Slack is rolling out the product updates as competition mushrooms in the workplace messaging market, fueled in part by Slack’s own success. Facebook Inc, Microsoft Corp, Alphabet Inc’s Google, and Cisco Systems Inc are piling in with new offerings.

“We believe this is the most important thing we’ve done since launching Slack itself,” April Underwood, Slack’s vice president of product, said.

Privately held Slack now has more than 6 million daily active users and more than 2 million paid users, up from 5 million users and 1.5 million paid users in January. The two products are intended to drive Slack’s user adoption around the globe.

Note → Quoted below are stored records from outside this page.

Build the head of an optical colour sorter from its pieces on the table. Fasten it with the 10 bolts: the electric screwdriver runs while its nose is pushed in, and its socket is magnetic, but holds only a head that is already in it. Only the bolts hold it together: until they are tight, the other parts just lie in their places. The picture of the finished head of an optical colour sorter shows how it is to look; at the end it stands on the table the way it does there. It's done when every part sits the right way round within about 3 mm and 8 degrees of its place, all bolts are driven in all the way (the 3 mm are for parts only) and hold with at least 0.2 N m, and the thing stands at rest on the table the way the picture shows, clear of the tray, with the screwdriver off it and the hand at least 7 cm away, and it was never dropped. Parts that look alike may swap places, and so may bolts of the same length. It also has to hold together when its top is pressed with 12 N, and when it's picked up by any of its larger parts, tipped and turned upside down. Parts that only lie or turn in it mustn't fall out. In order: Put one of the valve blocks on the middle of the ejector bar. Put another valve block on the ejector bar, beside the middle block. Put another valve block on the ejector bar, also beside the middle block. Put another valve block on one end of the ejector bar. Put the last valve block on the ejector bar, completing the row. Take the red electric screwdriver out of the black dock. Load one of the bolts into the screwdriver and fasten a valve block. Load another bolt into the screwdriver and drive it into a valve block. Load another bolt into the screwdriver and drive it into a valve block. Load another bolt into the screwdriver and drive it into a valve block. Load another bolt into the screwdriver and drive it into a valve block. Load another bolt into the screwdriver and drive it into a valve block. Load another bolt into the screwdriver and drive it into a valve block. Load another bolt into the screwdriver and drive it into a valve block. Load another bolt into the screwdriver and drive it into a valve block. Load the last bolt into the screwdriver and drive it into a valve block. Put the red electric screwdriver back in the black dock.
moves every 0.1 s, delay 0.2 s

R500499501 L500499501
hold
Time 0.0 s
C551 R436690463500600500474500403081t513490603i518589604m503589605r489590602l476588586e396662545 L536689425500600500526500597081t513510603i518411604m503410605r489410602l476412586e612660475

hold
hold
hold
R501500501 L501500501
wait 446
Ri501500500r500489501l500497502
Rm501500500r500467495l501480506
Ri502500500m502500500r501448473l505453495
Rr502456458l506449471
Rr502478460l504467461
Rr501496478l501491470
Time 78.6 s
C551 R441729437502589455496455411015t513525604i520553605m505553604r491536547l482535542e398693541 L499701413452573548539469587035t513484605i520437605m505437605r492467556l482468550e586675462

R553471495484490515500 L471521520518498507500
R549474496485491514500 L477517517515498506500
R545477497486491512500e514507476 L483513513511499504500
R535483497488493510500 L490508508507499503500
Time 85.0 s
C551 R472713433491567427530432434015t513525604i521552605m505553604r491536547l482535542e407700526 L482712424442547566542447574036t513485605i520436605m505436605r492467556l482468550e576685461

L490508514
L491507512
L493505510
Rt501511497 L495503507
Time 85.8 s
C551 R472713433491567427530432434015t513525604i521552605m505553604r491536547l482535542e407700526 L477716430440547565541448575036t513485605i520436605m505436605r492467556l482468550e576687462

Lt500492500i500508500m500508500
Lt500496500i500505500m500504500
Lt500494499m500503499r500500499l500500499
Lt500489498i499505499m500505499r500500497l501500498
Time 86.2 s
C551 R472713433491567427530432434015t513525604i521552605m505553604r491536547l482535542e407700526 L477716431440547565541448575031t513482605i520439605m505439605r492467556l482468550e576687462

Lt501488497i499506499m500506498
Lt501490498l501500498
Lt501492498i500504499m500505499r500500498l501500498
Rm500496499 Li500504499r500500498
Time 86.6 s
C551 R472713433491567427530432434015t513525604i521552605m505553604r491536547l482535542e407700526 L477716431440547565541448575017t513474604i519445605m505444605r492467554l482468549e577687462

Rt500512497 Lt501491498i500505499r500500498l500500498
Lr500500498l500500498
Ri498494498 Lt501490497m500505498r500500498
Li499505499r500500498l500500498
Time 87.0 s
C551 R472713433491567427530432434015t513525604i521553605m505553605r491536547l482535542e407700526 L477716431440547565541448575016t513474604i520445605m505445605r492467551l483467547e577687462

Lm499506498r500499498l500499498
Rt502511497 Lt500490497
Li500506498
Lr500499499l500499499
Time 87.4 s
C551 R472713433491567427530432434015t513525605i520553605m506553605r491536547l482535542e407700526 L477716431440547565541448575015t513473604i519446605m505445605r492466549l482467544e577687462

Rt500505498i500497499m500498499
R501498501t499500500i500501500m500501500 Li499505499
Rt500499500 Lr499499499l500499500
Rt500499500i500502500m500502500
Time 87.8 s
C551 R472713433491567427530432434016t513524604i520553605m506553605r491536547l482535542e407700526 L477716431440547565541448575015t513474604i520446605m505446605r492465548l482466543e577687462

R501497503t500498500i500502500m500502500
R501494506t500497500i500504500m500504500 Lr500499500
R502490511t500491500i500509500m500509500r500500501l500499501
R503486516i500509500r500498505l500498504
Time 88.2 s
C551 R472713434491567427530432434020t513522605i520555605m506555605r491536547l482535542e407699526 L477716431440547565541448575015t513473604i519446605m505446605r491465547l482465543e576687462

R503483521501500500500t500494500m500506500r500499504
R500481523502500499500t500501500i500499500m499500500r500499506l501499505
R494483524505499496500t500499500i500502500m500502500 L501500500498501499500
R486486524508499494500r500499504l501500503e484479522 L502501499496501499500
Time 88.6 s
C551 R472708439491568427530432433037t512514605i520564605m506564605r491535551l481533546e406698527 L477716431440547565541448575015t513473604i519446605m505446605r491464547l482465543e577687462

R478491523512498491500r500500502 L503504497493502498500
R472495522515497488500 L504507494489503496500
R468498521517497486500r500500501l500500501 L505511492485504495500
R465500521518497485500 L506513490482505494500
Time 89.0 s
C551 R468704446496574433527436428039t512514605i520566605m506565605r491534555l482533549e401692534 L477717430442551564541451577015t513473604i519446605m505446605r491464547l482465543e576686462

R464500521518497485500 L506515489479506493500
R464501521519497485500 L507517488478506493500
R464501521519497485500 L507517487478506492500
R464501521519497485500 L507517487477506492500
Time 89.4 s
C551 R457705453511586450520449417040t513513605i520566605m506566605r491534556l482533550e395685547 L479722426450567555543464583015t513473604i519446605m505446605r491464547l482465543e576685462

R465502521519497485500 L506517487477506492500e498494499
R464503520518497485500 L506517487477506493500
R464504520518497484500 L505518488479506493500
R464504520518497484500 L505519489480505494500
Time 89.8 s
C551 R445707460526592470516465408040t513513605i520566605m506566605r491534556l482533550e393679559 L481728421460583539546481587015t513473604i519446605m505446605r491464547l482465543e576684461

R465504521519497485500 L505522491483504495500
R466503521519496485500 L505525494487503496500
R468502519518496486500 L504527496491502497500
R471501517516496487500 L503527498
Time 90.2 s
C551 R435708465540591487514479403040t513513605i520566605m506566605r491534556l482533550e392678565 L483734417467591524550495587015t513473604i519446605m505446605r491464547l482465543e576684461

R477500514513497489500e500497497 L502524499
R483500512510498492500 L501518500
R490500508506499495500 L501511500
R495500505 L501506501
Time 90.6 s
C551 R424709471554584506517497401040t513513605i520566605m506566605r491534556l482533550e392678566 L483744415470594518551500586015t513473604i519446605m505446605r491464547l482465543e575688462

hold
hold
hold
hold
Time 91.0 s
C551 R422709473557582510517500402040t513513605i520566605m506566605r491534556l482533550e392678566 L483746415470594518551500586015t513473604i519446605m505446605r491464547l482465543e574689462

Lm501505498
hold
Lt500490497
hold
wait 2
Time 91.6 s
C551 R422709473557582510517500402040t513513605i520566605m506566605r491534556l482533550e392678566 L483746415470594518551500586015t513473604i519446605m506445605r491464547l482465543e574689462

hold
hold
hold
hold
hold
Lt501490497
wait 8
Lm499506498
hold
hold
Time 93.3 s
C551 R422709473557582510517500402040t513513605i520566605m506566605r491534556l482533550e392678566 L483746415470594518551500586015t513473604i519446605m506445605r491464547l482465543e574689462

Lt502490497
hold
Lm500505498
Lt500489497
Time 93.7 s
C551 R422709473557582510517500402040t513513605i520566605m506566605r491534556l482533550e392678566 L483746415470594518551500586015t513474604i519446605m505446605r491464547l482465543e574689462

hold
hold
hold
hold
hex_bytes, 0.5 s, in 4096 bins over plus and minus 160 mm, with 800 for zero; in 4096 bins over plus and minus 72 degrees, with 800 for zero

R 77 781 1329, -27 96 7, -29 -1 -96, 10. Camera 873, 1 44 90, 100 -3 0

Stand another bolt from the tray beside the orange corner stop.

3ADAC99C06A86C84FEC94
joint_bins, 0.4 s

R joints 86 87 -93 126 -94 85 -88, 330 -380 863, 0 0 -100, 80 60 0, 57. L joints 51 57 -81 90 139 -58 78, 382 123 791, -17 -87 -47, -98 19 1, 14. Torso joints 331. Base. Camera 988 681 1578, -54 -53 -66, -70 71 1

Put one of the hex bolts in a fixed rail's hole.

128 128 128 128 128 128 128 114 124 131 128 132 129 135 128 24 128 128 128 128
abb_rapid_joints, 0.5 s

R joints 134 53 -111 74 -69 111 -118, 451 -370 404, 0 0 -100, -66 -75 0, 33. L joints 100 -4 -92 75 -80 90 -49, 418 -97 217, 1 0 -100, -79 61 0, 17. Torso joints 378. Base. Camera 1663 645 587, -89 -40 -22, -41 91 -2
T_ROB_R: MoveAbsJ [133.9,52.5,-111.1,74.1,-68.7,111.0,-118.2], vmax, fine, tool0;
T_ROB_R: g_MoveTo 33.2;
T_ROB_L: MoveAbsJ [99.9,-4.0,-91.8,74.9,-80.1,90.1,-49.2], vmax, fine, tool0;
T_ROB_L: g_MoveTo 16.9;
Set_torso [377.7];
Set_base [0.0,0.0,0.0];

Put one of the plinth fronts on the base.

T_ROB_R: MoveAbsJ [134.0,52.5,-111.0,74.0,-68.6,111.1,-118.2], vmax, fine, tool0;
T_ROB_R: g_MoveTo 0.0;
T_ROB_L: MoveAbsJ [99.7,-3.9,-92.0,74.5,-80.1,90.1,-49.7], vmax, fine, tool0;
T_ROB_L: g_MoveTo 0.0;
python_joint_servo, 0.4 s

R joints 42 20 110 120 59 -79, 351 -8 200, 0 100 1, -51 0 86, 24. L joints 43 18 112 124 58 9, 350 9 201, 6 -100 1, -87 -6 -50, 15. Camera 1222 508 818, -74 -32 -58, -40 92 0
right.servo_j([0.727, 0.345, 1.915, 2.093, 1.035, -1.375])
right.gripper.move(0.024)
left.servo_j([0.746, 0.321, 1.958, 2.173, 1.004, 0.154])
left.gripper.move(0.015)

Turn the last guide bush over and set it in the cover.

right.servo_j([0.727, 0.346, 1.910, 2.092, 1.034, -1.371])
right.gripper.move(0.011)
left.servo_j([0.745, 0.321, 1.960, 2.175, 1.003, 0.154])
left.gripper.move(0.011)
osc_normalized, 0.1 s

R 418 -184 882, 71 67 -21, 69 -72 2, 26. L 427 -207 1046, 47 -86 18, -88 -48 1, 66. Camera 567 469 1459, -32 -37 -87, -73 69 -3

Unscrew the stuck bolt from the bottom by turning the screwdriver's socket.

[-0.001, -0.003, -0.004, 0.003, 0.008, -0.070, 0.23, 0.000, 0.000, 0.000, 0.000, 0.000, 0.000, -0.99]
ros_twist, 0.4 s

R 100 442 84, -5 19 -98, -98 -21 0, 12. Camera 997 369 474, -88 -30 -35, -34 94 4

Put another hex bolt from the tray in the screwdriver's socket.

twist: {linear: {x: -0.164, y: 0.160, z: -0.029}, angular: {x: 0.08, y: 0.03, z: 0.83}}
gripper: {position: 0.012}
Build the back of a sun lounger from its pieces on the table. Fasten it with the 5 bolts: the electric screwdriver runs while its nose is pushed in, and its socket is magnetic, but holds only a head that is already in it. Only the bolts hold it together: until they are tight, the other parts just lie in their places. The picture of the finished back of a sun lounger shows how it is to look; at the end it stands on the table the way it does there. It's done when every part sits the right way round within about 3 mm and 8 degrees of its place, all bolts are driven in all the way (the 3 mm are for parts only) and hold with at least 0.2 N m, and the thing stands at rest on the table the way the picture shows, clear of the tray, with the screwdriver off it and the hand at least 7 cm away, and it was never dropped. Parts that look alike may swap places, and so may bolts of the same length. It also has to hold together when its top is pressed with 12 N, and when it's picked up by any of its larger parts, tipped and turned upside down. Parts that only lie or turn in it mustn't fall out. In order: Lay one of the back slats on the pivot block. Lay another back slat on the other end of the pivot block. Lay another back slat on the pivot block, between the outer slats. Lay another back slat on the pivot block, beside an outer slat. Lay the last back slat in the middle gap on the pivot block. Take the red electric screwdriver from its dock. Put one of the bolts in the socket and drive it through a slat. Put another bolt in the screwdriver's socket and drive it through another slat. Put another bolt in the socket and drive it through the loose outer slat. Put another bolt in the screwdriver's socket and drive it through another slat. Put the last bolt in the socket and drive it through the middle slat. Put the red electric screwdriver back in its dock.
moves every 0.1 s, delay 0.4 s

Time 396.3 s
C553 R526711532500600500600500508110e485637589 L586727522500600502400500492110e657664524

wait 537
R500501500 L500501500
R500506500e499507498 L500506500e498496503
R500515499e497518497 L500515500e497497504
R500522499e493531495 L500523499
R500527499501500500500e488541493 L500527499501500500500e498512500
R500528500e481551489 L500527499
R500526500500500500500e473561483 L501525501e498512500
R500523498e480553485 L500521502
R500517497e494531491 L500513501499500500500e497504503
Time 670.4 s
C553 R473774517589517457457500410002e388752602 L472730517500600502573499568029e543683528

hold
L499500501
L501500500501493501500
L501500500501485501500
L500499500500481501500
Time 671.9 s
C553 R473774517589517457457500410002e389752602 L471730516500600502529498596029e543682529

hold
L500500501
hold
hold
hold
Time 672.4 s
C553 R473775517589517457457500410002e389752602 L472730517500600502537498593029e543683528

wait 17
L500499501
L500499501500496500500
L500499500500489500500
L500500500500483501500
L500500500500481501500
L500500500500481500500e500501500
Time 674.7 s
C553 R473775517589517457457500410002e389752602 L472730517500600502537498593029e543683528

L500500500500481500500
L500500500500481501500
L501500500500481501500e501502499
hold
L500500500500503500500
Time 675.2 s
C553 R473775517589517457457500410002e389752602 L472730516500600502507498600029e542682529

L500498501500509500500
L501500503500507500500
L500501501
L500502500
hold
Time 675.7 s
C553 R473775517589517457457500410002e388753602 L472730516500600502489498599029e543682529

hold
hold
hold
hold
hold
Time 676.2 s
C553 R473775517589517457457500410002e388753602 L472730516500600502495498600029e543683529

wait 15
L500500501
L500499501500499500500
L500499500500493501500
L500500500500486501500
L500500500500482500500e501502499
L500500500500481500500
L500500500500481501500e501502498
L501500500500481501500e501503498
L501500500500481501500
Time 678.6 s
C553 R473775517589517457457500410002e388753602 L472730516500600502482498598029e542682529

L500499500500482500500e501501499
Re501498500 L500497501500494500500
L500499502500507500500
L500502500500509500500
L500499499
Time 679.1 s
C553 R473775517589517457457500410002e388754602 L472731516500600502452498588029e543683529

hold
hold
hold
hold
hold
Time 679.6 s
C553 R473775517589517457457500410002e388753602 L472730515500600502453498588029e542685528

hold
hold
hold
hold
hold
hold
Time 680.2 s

Over half of Slack’s users are based outside of the United States, Chief Executive Stewart Butterfield said, and the company hopes to see greater global growth by adding support for French, German, Spanish and Japanese.

The new Shared Channels feature allows users of Slack’s Standard and Plus plans to create group chats with users from their company as well as those of another organization, such as a vendor or a major customer.

“No company is an island,” Underwood said.

It is a theme that has mobilized Slack’s competition too. Since launching last year, Facebook’s Workplace product has allowed for external collaboration. Similarly, Microsoft’s Teams product this week added a feature so that organizations can grant individual guest access to their team group chats.

“Shared Channels keeps Slack further ahead of other real-time chat providers who don’t make this nearly as simple,” said Andy Pflaum, co-founder of Astro, a Palo Alto startup whose technology lets users read their email through Slack.

The team collaborative applications market grew 13.6 percent from 2015 to 2016 and is expected to be worth more than $22 billion by 2021, according to IDC, the marketing consulting firm.

IDC estimates that Slack generated $102 million in revenue in 2016, up 242 percent from 2015. Microsoft remains the leader in the space with 36.8 percent market share compared to Slack’s 5.3 percent hold, according to IDC.

Butterfield says Slack’s customer base grows any time a company starts to use the software.

“Once it spreads inside a company, there’s a strong incentive for people to join, but there will be now a strong incentive for new companies to join,” he said.

Shared Channels, however, are not yet supported for the enterprise version of Slack.

“Shared Channels is a great idea, but today’s announcement is quite limited,” said Alan Lepofsky, analyst with Constellation Research.